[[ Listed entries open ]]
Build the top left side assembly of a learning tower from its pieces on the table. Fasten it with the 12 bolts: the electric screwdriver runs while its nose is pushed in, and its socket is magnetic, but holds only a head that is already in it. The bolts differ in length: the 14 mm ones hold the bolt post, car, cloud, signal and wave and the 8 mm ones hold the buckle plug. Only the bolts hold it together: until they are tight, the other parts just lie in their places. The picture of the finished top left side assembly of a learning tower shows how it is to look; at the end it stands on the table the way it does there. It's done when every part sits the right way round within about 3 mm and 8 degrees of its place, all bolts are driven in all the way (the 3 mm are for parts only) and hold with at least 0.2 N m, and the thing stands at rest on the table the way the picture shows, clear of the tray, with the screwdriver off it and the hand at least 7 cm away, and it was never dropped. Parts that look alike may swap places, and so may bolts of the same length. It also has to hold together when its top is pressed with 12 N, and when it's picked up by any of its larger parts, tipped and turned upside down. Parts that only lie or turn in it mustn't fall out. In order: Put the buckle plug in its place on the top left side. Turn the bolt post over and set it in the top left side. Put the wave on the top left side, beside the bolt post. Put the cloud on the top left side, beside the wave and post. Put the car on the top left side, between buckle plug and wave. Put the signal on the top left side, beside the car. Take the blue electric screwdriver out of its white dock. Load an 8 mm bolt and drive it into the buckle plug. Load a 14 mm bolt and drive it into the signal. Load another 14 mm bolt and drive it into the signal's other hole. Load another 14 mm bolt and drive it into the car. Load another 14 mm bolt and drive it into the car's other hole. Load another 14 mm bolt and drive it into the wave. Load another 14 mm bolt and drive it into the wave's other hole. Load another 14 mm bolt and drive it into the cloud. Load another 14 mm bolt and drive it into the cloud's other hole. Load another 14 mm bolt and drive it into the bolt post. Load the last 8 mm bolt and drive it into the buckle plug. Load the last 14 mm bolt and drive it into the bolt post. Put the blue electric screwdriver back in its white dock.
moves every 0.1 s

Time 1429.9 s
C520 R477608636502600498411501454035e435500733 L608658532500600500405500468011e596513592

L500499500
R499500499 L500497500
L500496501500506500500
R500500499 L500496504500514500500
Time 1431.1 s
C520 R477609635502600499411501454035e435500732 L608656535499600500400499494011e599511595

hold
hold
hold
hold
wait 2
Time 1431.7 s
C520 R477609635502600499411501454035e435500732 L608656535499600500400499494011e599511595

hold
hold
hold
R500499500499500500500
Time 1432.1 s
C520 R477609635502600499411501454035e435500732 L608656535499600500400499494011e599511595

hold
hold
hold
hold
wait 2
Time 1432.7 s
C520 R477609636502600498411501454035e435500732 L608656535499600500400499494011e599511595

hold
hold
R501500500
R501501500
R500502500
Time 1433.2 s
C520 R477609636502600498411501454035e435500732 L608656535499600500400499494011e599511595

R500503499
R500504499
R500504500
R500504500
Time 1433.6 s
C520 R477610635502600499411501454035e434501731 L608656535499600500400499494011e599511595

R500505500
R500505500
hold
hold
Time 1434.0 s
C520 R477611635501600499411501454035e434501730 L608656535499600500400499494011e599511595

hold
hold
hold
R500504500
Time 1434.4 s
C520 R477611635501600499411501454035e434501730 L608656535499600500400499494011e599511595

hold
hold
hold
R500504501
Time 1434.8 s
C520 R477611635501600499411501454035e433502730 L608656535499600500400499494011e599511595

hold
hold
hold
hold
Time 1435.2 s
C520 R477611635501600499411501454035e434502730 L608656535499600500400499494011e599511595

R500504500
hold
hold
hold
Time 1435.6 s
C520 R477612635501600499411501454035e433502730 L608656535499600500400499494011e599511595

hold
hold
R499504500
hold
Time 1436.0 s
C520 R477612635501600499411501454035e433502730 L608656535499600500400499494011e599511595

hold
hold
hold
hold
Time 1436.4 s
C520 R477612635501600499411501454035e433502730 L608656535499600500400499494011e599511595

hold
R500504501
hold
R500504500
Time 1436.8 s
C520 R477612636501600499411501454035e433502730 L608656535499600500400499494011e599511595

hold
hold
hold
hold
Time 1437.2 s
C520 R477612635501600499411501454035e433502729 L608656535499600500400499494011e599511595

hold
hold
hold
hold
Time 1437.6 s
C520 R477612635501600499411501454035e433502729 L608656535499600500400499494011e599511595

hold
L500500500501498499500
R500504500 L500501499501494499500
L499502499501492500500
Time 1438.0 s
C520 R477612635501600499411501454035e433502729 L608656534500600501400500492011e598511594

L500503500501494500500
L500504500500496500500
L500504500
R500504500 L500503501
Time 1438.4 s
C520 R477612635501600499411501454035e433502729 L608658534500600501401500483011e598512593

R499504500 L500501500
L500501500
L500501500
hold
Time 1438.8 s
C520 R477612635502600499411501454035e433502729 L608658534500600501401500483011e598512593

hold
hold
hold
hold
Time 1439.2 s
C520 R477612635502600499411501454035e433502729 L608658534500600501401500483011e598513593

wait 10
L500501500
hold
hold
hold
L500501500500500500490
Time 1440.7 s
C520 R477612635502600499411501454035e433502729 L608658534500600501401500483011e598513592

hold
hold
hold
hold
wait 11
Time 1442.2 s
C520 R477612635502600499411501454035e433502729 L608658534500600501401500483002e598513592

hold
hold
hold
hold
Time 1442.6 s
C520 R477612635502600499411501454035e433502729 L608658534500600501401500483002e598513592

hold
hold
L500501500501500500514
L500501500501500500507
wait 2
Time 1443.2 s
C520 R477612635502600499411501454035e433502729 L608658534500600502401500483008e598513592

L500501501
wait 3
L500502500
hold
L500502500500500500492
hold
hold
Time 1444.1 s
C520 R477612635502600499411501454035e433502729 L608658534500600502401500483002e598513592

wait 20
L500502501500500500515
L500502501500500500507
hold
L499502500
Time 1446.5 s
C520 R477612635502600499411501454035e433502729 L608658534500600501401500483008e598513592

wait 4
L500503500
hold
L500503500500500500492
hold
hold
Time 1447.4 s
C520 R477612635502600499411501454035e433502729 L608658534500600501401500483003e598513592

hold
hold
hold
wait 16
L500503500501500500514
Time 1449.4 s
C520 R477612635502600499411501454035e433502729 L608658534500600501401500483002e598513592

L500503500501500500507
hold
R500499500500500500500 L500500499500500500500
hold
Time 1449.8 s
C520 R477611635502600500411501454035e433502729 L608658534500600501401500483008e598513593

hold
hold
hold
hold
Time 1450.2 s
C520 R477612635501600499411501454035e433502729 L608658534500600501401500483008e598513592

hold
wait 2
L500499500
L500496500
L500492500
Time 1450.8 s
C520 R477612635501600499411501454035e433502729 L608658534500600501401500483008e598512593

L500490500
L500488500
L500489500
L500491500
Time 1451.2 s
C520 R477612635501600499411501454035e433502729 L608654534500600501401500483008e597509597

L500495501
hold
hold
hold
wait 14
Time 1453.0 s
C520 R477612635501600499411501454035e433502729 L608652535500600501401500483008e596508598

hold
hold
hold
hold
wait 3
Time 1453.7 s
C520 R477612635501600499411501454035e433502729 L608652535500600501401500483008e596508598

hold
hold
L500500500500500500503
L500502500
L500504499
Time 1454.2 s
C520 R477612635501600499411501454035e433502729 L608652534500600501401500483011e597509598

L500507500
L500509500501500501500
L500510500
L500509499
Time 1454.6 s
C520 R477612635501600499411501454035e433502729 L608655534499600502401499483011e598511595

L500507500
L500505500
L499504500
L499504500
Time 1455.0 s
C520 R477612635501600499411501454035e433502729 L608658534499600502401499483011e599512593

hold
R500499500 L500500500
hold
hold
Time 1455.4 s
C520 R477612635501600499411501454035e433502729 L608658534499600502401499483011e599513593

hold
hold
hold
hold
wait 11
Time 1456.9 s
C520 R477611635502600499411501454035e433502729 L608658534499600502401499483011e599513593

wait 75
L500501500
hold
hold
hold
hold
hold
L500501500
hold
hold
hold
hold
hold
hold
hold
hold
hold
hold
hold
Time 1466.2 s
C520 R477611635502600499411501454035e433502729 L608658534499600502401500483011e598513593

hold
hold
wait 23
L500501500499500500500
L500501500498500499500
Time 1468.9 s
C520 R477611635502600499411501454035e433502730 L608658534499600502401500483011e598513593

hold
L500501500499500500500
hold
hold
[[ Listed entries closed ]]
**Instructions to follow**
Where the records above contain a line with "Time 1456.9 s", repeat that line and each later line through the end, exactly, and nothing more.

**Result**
Time 1456.9 s
C520 R477611635502600499411501454035e433502729 L608658534499600502401499483011e599513593

wait 75
L500501500
hold
hold
hold
hold
hold
L500501500
hold
hold
hold
hold
hold
hold
hold
hold
hold
hold
hold
Time 1466.2 s
C520 R477611635502600499411501454035e433502729 L608658534499600502401500483011e598513593

hold
hold
wait 23
L500501500499500500500
L500501500498500499500
Time 1468.9 s
C520 R477611635502600499411501454035e433502730 L608658534499600502401500483011e598513593

hold
L500501500499500500500
hold
hold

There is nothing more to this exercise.